Last year, most of the personal achievements in professional sports came with an asterisk due to the Covid-shortened seasons. The M.L.B. pitcher who won the Cy Young that year, for instance, started calling himself the Mickey Mouse Cy Young Award Winner on social media.
So who’s taking the Mickey Mouse Box Office Award for highest-grossing movie of 2021? It’s not Disney, actually. With its strong opening this weekend in Australia, No Time to Die is now projected to cross F9’s $721.1 million global number sometime around Thanksgiving, according to both MGM, its domestic distributor, and Universal, which handled most overseas territories. With neither Eternals nor Venom: There Will Be Carnage getting a China release, and nothing major coming before year’s end (except Spider-man: No Way Home, which drops Dec. 17 and will earn mostly in 2022), it’s safe to say the Bond film played a long game and came out on top.

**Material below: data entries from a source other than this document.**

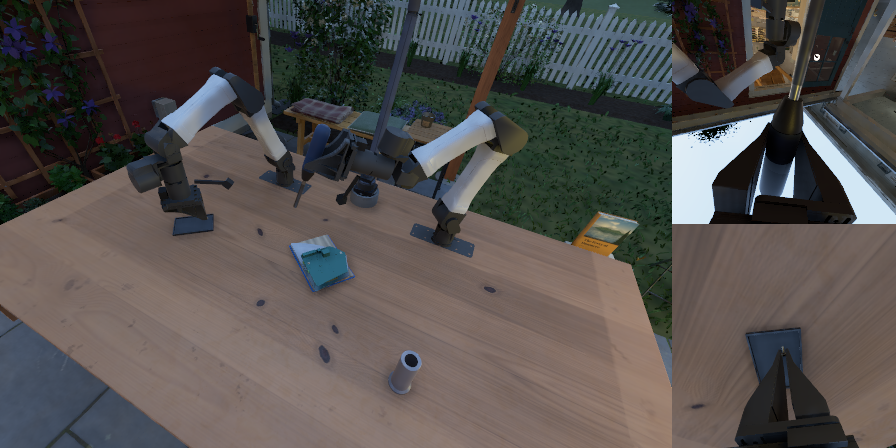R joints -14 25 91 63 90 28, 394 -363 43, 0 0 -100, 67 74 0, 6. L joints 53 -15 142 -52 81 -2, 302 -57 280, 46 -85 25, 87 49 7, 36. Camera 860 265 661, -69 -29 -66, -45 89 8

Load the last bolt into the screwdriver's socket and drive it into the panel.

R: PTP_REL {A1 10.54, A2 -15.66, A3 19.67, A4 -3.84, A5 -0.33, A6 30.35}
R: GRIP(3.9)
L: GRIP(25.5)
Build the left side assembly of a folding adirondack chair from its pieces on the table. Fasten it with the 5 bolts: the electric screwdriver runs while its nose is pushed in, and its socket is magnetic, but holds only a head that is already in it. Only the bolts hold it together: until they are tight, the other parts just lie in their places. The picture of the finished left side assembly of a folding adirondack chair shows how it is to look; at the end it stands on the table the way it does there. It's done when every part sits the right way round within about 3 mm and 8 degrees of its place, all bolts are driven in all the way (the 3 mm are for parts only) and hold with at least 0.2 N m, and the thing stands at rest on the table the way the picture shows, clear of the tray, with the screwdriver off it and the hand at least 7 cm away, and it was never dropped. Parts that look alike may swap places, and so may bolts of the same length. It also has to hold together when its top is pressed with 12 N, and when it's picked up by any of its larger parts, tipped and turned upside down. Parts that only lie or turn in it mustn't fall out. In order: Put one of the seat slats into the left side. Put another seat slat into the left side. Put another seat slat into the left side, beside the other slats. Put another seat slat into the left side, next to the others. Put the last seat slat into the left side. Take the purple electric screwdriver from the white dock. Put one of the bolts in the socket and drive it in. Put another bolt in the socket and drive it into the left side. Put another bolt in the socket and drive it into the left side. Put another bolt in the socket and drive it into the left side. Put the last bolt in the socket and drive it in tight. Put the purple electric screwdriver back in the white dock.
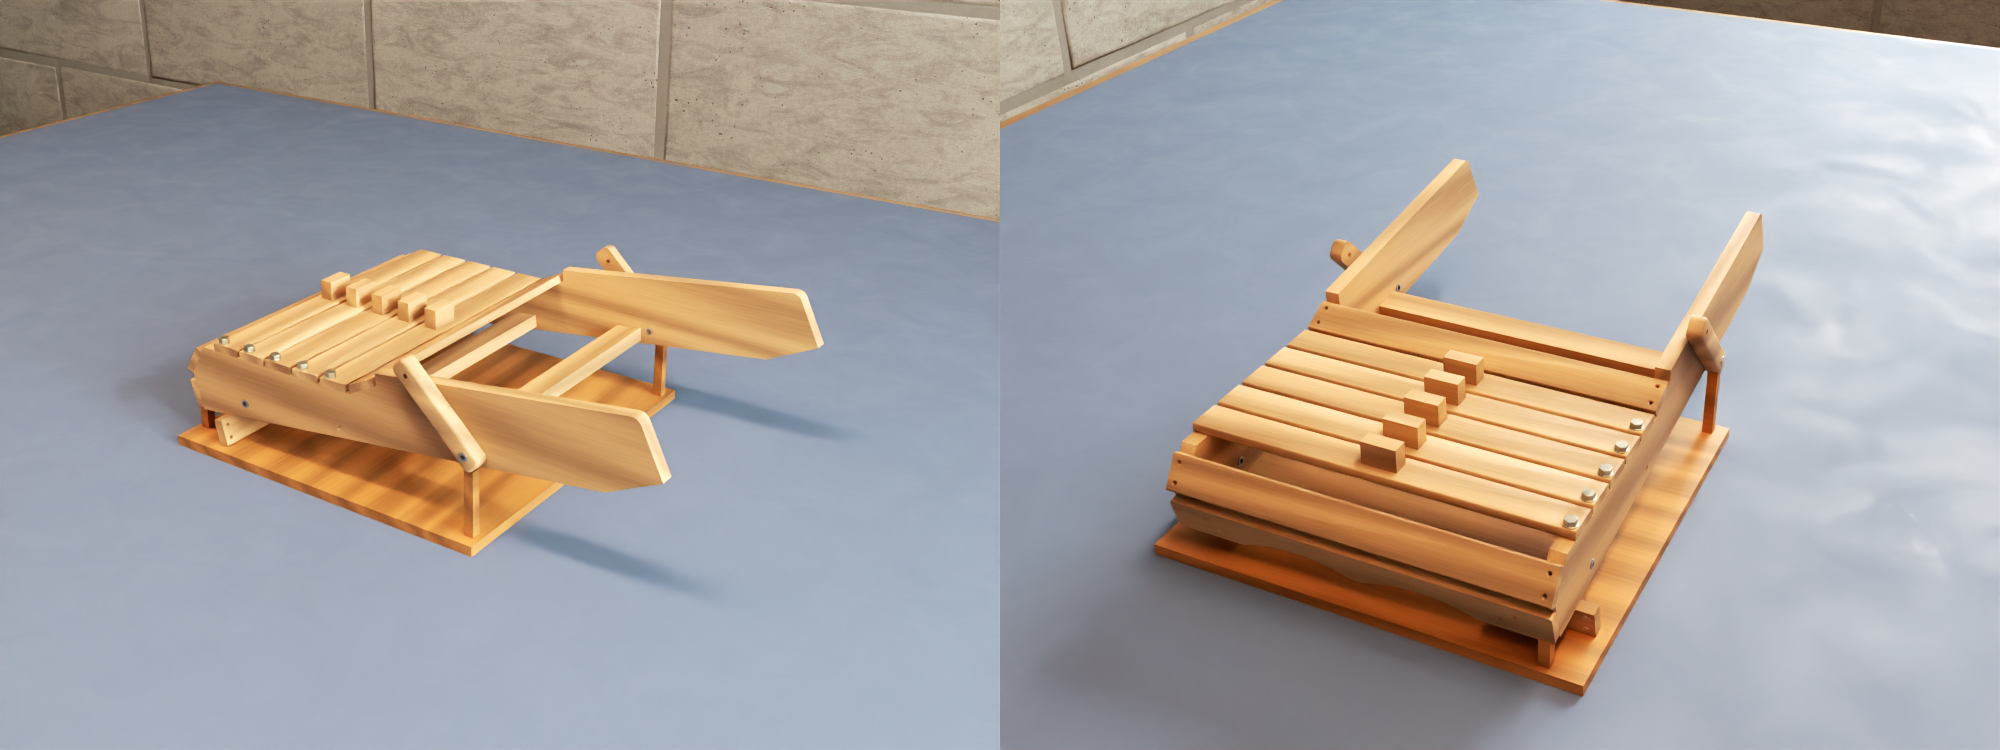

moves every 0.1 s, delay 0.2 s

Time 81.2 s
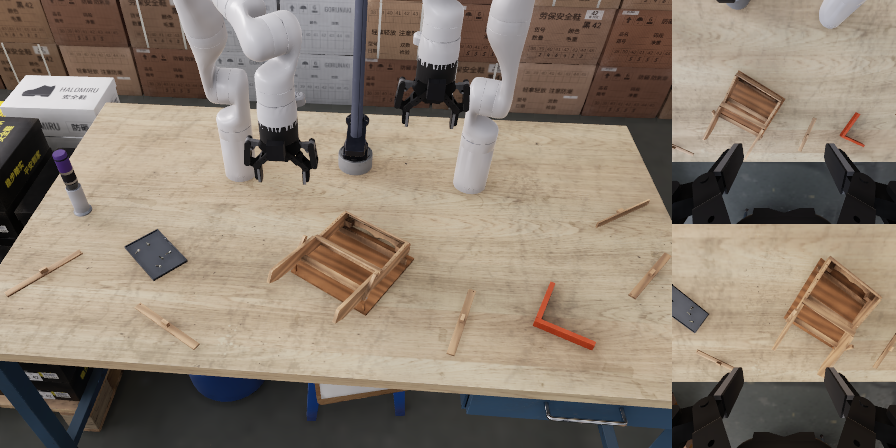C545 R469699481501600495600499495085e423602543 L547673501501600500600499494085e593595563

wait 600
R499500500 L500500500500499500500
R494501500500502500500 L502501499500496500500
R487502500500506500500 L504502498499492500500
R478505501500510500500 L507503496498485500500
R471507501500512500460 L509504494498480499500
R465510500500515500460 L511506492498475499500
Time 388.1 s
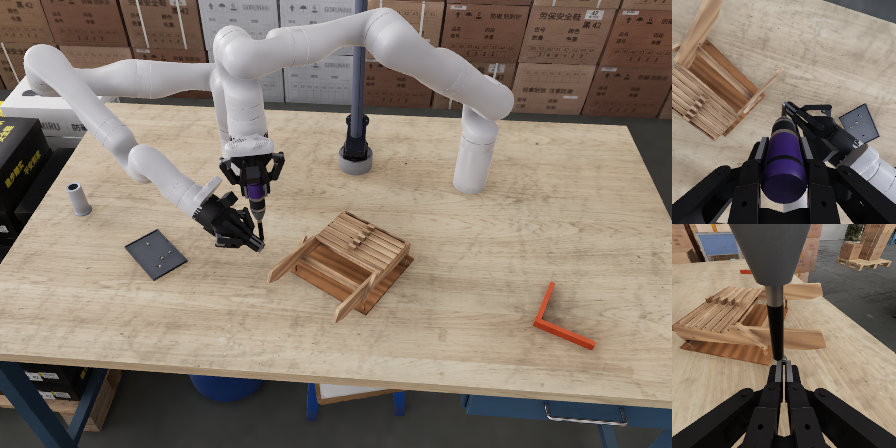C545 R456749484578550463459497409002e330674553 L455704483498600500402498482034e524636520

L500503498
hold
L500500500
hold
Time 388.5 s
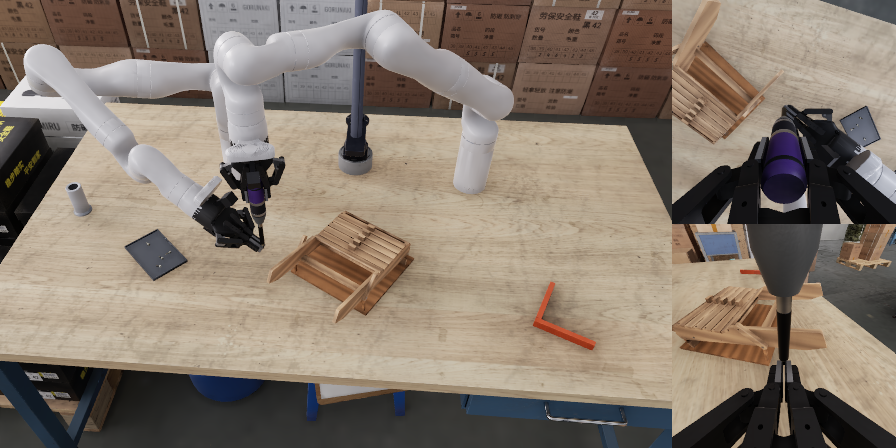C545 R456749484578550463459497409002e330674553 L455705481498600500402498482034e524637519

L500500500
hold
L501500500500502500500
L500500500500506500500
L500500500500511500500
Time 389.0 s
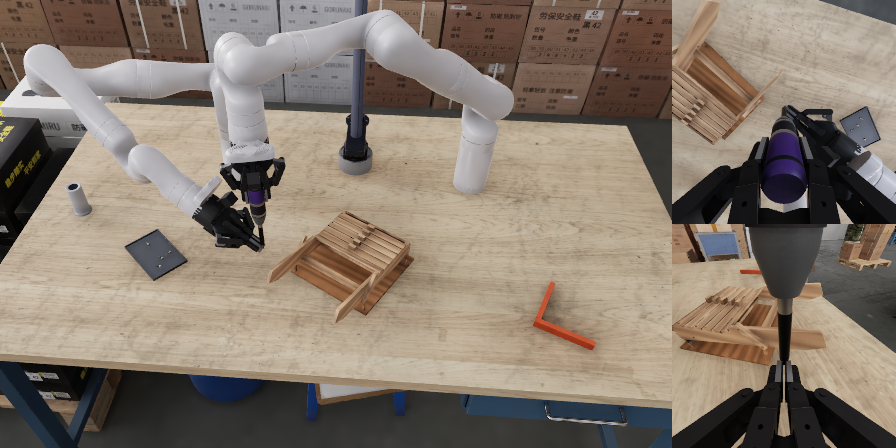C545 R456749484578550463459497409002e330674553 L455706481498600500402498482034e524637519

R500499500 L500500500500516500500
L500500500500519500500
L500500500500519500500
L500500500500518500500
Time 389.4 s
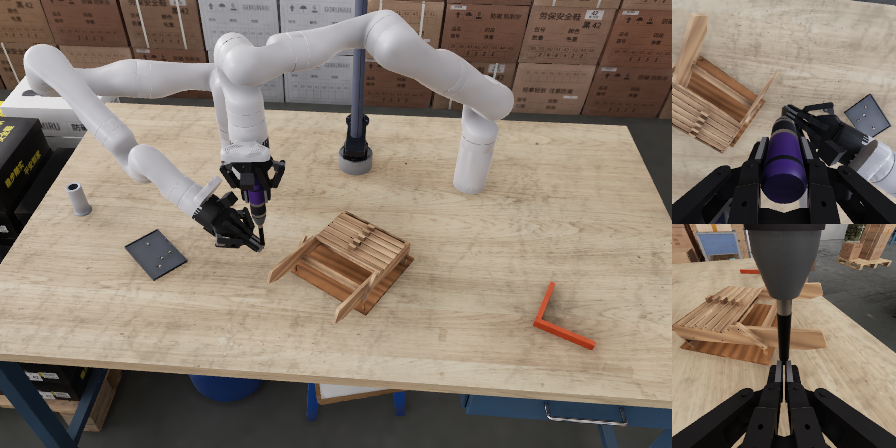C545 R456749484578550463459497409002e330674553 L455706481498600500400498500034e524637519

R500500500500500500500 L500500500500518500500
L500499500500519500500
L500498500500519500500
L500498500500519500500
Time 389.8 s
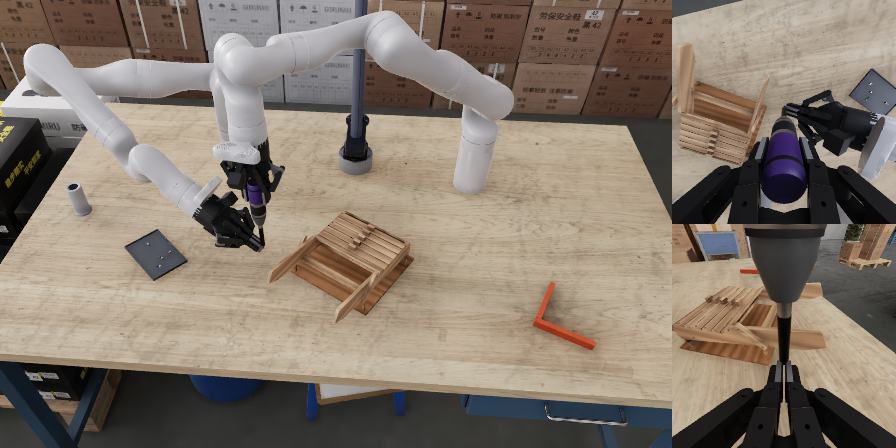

That’s a win with a big asterisk—2019’s champion, Avengers: Endgame, grossed between three and four times the likely Bond number. And if producers Barbara Broccoli and Michael Wilson were satisfied with the gross, they wouldn’t have signed off on MGM offering the movie on premium V.O.D. after just 30 days, well short of the 75-90 day window for Spectre. But it’s still notable, given the geezer-skewing audience for the franchise. Studio research showed that 25 percent of the over-35 audience said this was their first movie back in theaters, I’m told.
Of course, this is just the Hollywood movie of the year. The actual top grosser will almost certainly be The Battle at Lake Changjin, a three-hour Chinese war film that has grossed $874 million and was released in only one country.